State v. Harris

49 N.C. App. 452 | N.C. Ct. App. | 1980

VAUGHN, Judge.

The sole issue is whether it was error to permit cross-examination of defendant’s character witness concerning calls he made to an agent about his suspicion that defendant was dealing in drugs. We conclude that cross-examination on this matter was a proper means of impeachment of a character witness.

A character witness for the defense, Craig Finley, a police officer in defendant’s community, was cross-examined in the following manner:

Q. Do you know Mr. McLeod here?
A. Yes, sir.
Q. Malcolm McLeod with the S.B.I.?
*453A. Yes sir.
Q. You have had dealings with him in your capacity or as an officer of the Winterville Police Department?
A. Yes sir. I have called him several times.
Q. In fact, haven’t there been occasions that you called Mr. McLeod about this defendant right here, reporting to him that you suspected him of dealing in narcotic drugs?
Mr. Shoffner: Objection.
Court: Overruled.
A. Yes sir.
Q. What was your answer?
A. Yes, sir. I believe so.
Mr. Shoffner: Move to strike his answer.
Court: Overruled.
Court: Members of the jury, the testimony of this witness concerning any call he has made to Mr. McLeod with reference to the defendant is not substantive evidence and it is admitted for the purpose of impeaching the testimony of this witness in the event you fmd it does impeach his testimony and for no other purpose.

A legitimate purpose of cross-examination is impeachment of a witness’s credibility, and any circumstance tending to show a defect in the witness’s veracity is relevant for that purpose. 1 Stansbury, N.C. Evidence § 38 (Brandis rev. 1973). Defendant placed his character in issue by calling character witnesses to testify in his behalf. A character witness may be impeached by cross-examination about contradictory statements he has made. State v. Fisher, 149 N.C. 557, 63 S.E. 153 (1908); 1 Stans-bury, supra, § 46. Defense witness Finley testified upon cross-examination that he had called a S.B.I. agent several times to report his suspicion that defendant was dealing in drugs. Obviously, these prior declarations were inconsistent with Fin*454ley’s trial testimony that defendant had a good reputation in the community and were, therefore, admissible impeachment evidence.

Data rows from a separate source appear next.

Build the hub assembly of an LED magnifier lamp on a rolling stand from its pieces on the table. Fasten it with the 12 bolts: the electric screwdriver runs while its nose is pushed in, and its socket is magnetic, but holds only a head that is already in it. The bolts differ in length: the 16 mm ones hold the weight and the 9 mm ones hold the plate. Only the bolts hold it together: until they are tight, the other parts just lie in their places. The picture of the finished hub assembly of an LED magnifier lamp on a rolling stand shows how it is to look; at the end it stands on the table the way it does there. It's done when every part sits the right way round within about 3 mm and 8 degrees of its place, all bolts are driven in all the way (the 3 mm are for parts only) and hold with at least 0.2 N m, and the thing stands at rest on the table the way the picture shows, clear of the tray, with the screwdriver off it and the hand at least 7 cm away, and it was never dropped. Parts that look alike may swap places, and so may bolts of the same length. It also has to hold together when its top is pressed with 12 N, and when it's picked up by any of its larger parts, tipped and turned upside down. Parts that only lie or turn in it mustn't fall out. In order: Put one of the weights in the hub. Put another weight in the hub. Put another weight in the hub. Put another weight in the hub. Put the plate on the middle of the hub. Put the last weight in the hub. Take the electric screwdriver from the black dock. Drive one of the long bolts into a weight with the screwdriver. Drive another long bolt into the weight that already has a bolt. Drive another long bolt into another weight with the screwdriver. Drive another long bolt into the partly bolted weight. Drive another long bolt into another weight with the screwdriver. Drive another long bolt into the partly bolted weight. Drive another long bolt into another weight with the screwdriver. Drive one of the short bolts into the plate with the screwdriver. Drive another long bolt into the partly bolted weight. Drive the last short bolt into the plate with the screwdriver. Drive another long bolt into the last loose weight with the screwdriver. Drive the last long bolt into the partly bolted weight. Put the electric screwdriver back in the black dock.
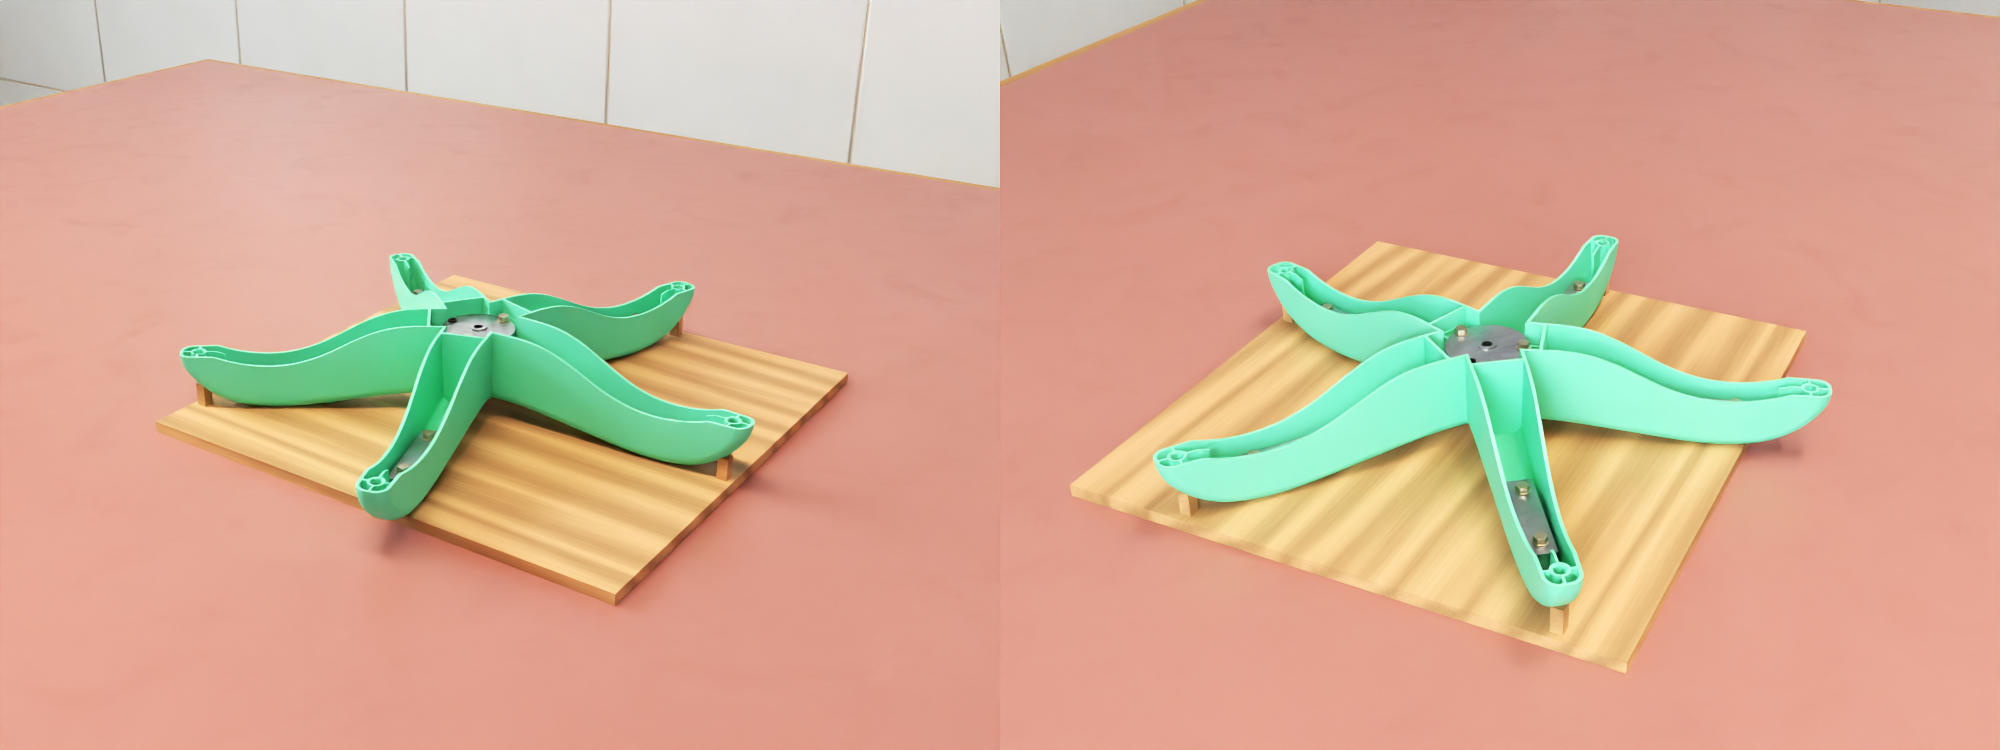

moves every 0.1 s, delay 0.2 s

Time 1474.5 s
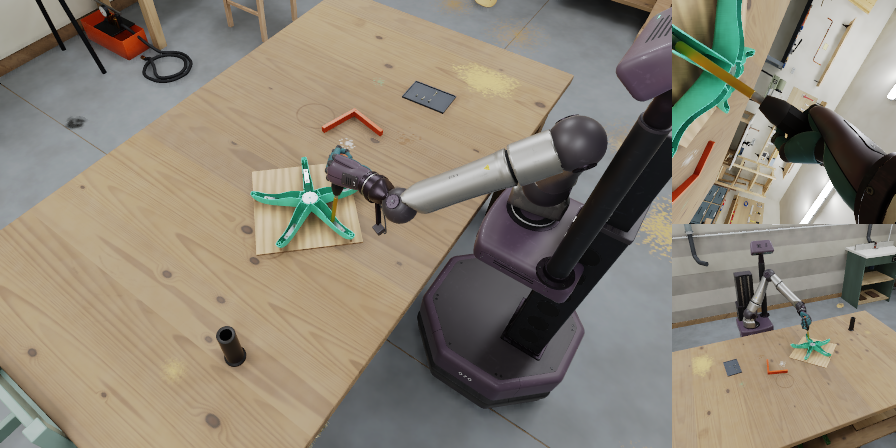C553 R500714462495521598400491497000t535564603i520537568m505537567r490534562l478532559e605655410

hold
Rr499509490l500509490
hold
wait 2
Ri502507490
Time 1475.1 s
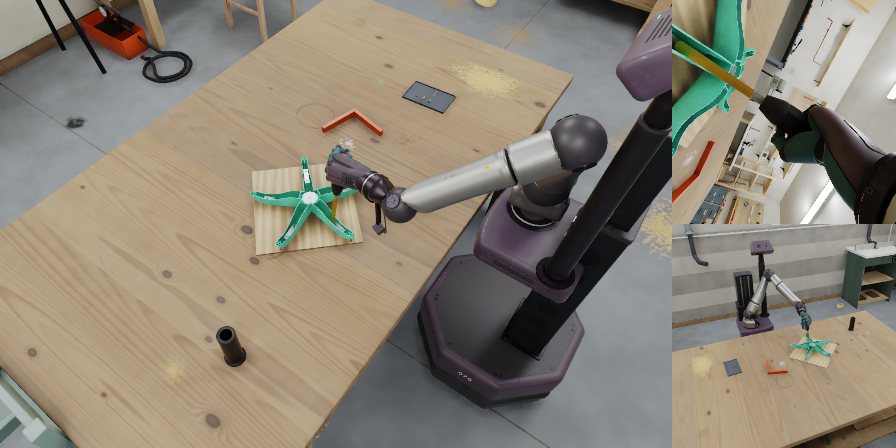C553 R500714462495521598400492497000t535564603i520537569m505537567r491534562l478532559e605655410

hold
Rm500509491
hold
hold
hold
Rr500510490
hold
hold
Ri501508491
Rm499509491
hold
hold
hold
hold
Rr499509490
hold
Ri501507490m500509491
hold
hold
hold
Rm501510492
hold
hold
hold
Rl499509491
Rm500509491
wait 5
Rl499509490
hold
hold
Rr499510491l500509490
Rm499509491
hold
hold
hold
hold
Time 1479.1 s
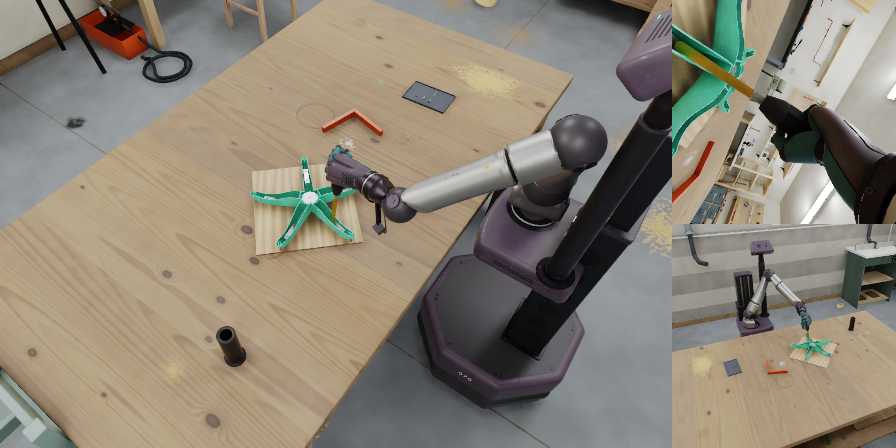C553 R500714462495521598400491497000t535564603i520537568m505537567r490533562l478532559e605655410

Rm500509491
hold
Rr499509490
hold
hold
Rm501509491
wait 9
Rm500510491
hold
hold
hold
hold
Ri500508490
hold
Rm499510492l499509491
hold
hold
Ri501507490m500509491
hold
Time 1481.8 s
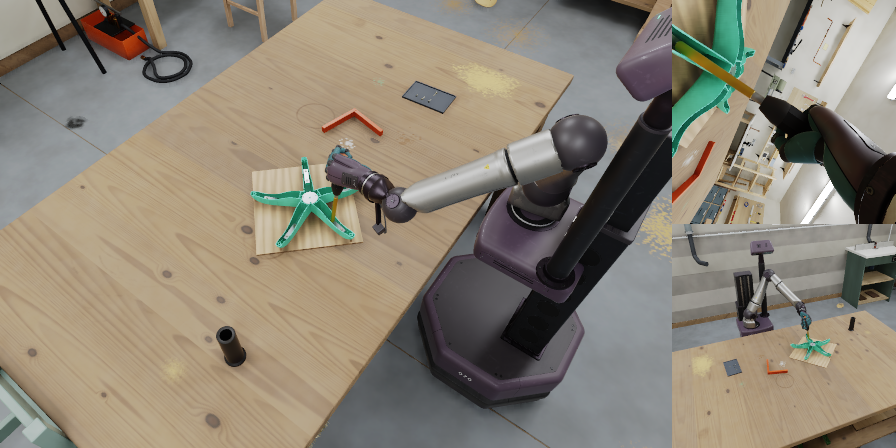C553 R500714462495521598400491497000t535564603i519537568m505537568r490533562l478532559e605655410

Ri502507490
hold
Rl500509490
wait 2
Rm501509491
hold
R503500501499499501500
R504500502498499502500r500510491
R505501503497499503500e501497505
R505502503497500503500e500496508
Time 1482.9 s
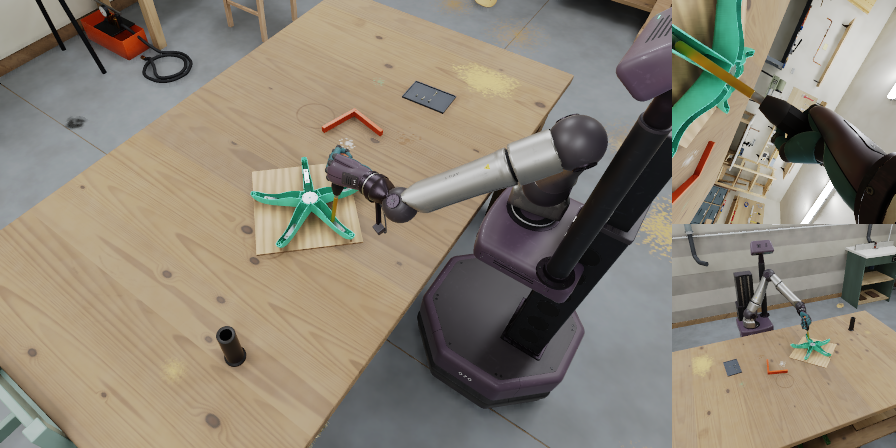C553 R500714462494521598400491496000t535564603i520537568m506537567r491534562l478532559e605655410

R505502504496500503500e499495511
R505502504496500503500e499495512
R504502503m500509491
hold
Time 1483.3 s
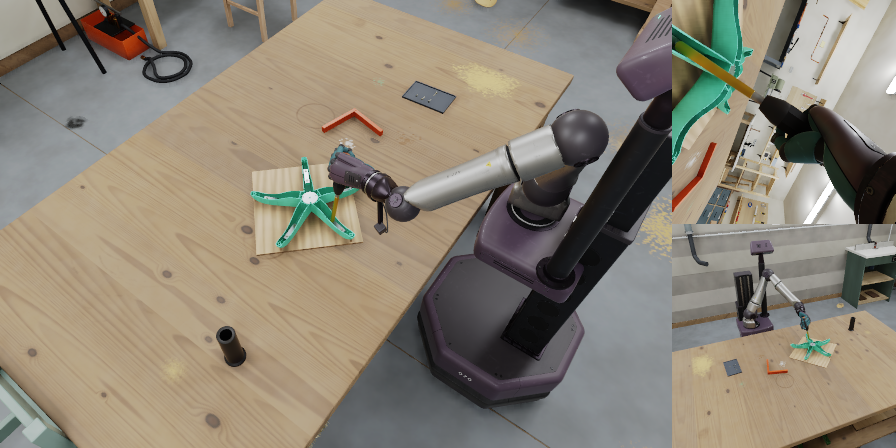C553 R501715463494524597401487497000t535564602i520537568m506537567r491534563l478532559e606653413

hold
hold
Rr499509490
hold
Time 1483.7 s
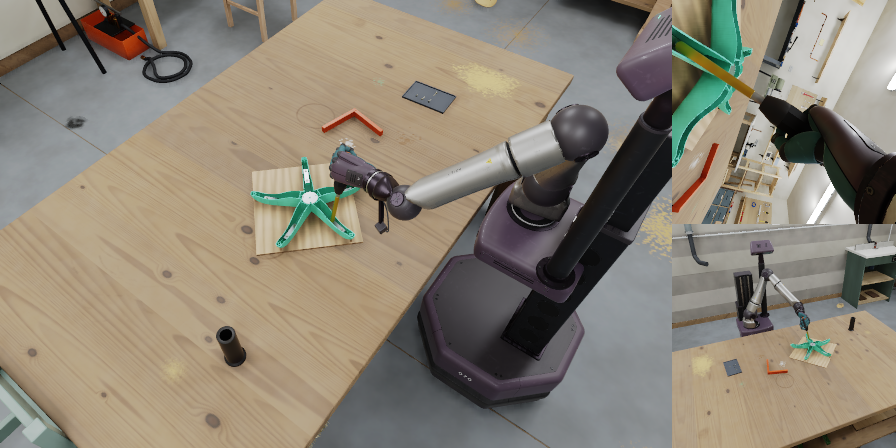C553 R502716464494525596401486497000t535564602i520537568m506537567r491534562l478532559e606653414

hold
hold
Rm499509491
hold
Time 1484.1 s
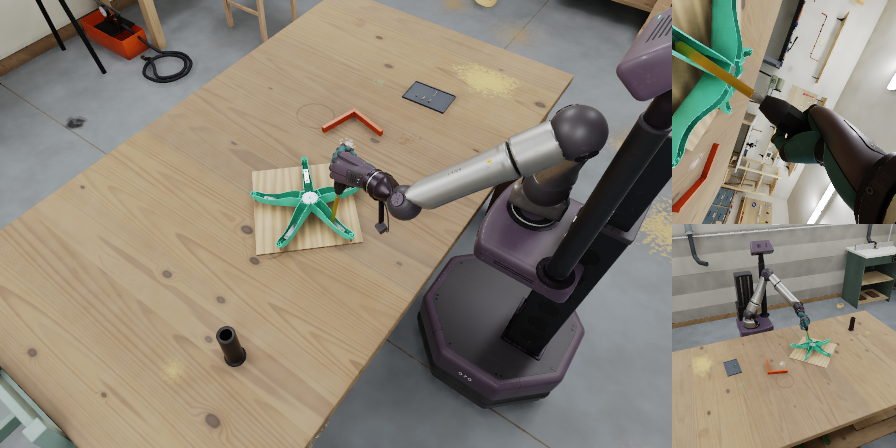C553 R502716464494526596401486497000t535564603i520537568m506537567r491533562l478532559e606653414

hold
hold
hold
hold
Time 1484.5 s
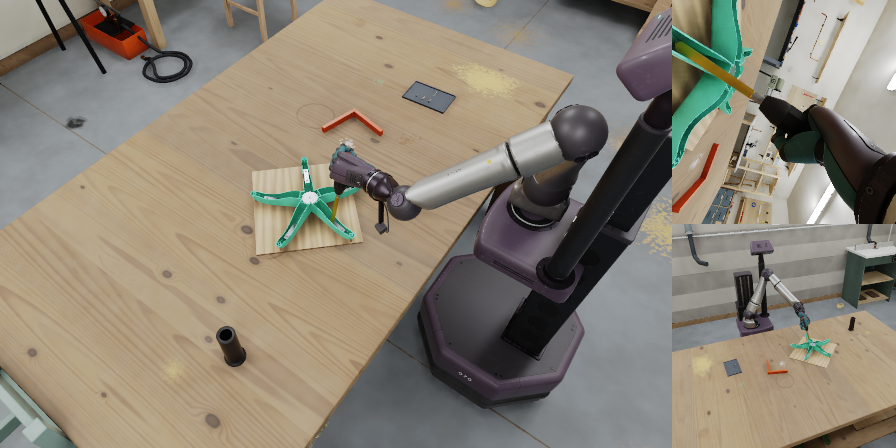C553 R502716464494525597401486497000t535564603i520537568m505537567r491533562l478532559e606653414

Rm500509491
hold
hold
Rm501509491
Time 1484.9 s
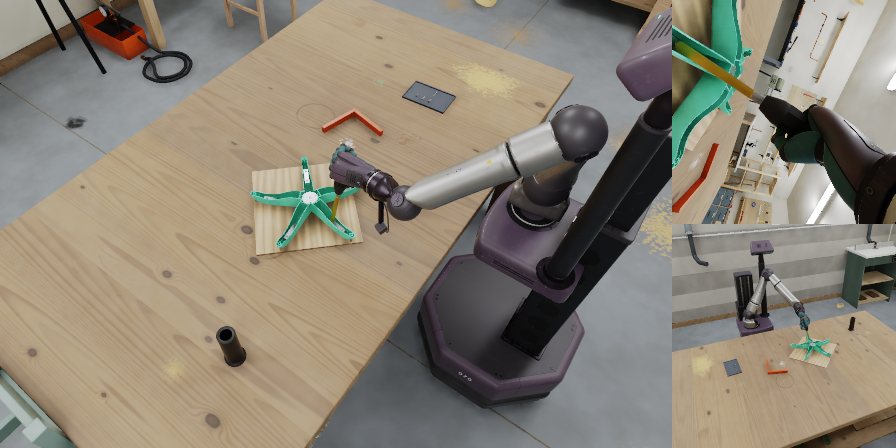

Nevertheless, defendant contends that this cross-examination was an improper exploration of the witness’s personal knowledge of specific acts of misconduct by defendant. To support this argument, defendant cites the case of State v. Hunt, 287 N.C. 360, 215 S.E. 2d 40 (1975). In Hunt, the solicitor asked the defense witness whether he knew that defendant had a police record and had served time for possession of marijuana and assault. After negative responses, the solicitor then asked “[a]nd if you know this, you wouldn’t have given him the good character and reputation you did, would you?” That type of cross-examination was clearly improper; however, Hunt is inapposite here. Hunt applied the well established rule that a character witness may not be asked whether he has heard of particular acts of misconduct by defendant. In the instant case, the witness was asked whether he had, in his official capacity, called a narcotics officer reporting his suspicions concerning defendant. Finley was not asked about the basis for his suspicion or about his personal knowledge of defendant’s specific drug dealings. This evidence was properly elicited on cross-examination because “it consisted of declarations from the witness himself, having a direct tendency to contradict the testimony he had given in [defendant’s] favor, and was clearly admissible ....” State v. Dove, 156 N.C. 653, 659, 72 S.E. 792, 795 (1911). In addition, the judge properly instructed the jury, without a request from defendant, that Finley’s testimony about the calls to the agent was admissible only for impeachment purposes and not as substantive evidence.

No error.

Chief Judge Morris and Judge Wells concur.